Yeah, I don’t give up easily… Afterall, I started agility with a Samoyed! 🙂 But it was different there -- he presented me with challenges I needed to work through. It took years and lots of patience, but I could see the trend, the progress, the options. With Bi, I feel there is just a wall. That there is no training that could break this triggered response… I’m sure she would love dock diving or flyball though, too bad we don’t have those options! She loves frisbees though, but I can’t throw, so it’s safer we stay away from it 🙂
Here is a link to the competitors are the recent World Trial. No one got in from Slovenia, but their is a group of 9 dogs from Switzerland. Perhaps you could get together with one of them to show Bi what it is OK to herd. https://www.worldsheepdogtrials.org/competing-nations/
Bi ignores sheep completely, she only looks at me. She would need LOTS of time to notice sheep I think and Switzerland is a bit too far to go there regularly just to get her notice sheep!
Wow. I very much understand this issue. I have recently decided to (most likely- just on “a break” for now) retire one of my dogs for this issue. I have video of him doing the same thing you posted in the video several times- sometimes not causing faults, and sometimes happening up to 4 times on course and causing eliminations from too many refusals. My first BC had this issue, but we were able to work through it by the time he turned 5, but then he had a seizure at a competition, so he retired at age 8, so not sure if the behavior would have ever returned. I always wondered if it was something I was doing wrong, but my other BCs never had this issue aside from these two. My first one got better over time, and the other just got worse over time. It’s a tough one for sure, and so instinctive so some dogs. Really hard to “train out of them…”

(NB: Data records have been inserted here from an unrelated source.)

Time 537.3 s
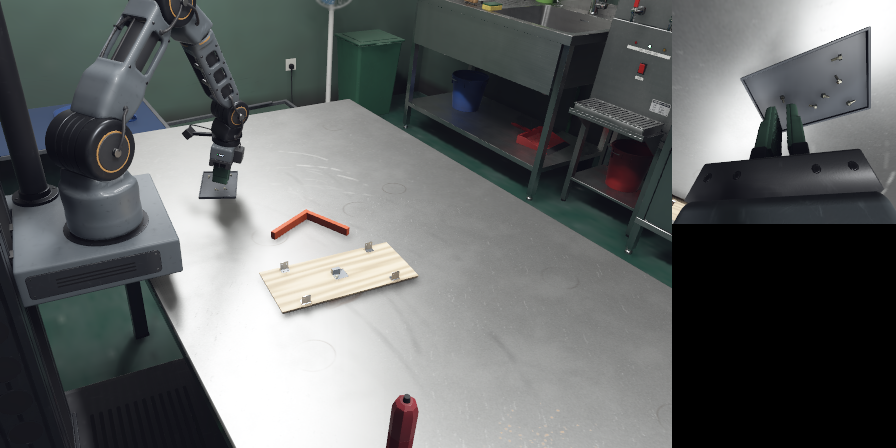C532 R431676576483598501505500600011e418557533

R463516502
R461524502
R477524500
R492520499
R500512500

Yes, I had a bit of that with Bu as well, but it was possible to avoid it with some training and handling tricks. Not so with Bi… And I never had anything like this with To -- super grateful for that!!! 🙂 Bi rarely did it 4 times on a course, but she would sometimes go under jumps or DW on her circling way and got eliminated for that 🙂 -- But even when we got no faults for it, it was simply no fun for me.